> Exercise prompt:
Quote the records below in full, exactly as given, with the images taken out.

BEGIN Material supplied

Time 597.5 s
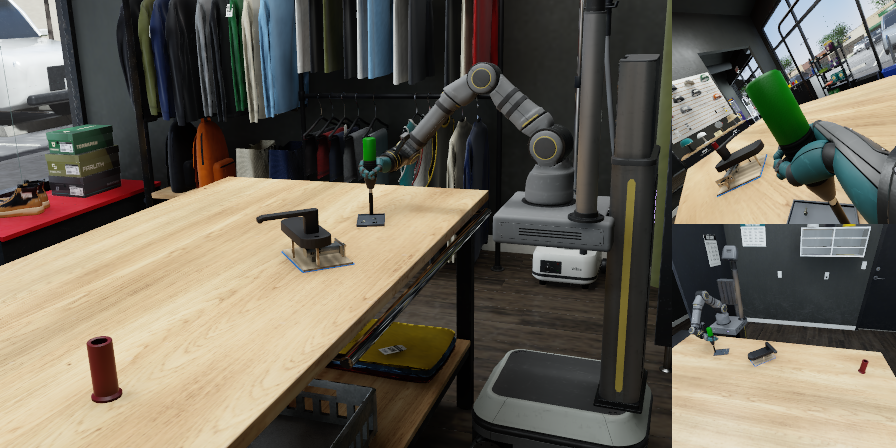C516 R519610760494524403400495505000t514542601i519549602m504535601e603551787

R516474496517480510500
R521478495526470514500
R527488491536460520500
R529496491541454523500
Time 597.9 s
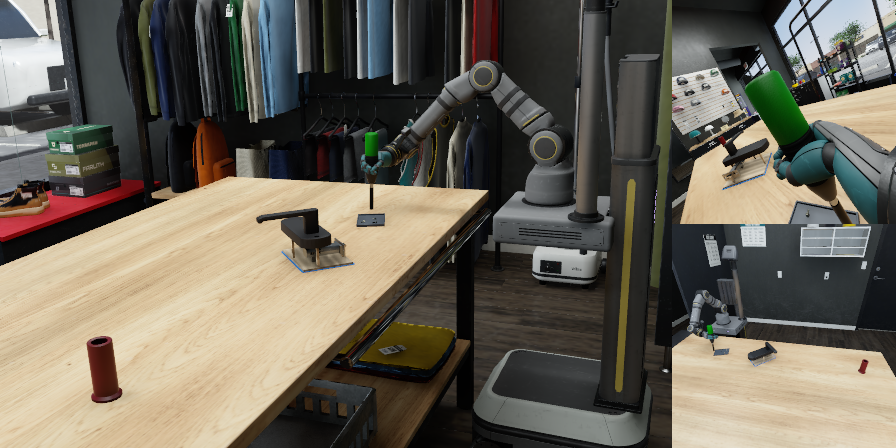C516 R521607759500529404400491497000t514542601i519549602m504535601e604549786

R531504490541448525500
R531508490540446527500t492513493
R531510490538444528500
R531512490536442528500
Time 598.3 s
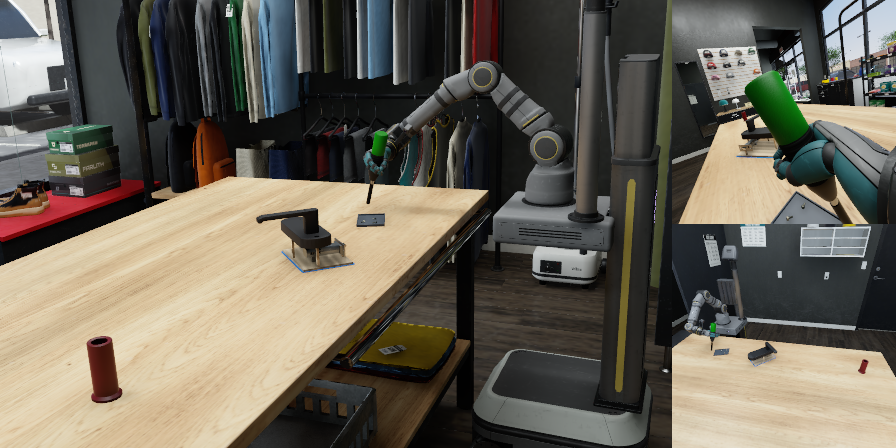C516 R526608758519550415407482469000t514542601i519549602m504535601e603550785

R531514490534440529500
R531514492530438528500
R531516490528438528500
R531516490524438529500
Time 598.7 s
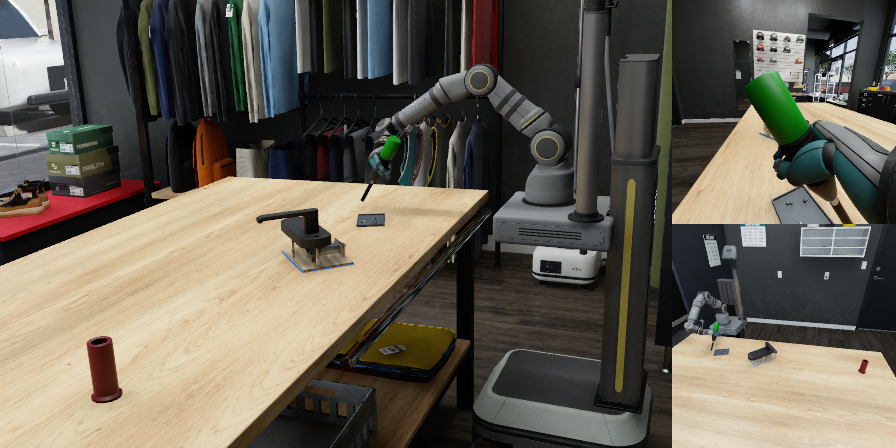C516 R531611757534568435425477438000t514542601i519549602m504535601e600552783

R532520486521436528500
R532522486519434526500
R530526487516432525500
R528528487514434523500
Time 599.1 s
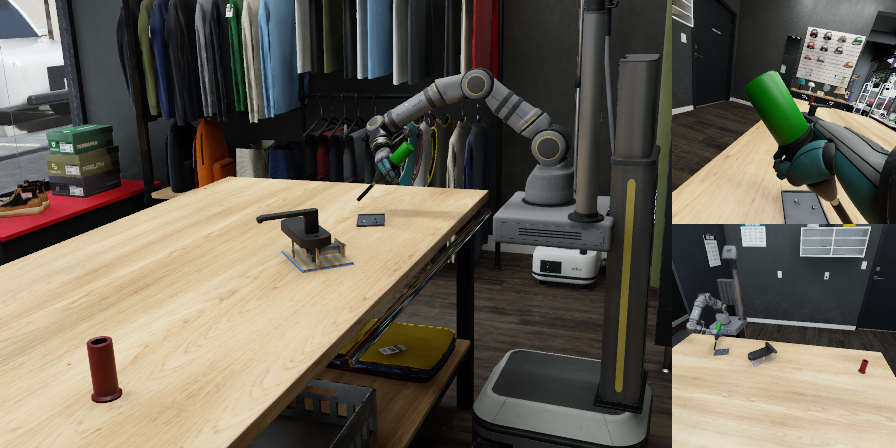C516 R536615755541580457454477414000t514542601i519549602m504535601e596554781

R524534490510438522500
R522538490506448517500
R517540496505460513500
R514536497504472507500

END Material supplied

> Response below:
Time 597.5 s
C516 R519610760494524403400495505000t514542601i519549602m504535601e603551787

R516474496517480510500
R521478495526470514500
R527488491536460520500
R529496491541454523500
Time 597.9 s
C516 R521607759500529404400491497000t514542601i519549602m504535601e604549786

R531504490541448525500
R531508490540446527500t492513493
R531510490538444528500
R531512490536442528500
Time 598.3 s
C516 R526608758519550415407482469000t514542601i519549602m504535601e603550785

R531514490534440529500
R531514492530438528500
R531516490528438528500
R531516490524438529500
Time 598.7 s
C516 R531611757534568435425477438000t514542601i519549602m504535601e600552783

R532520486521436528500
R532522486519434526500
R530526487516432525500
R528528487514434523500
Time 599.1 s
C516 R536615755541580457454477414000t514542601i519549602m504535601e596554781

R524534490510438522500
R522538490506448517500
R517540496505460513500
R514536497504472507500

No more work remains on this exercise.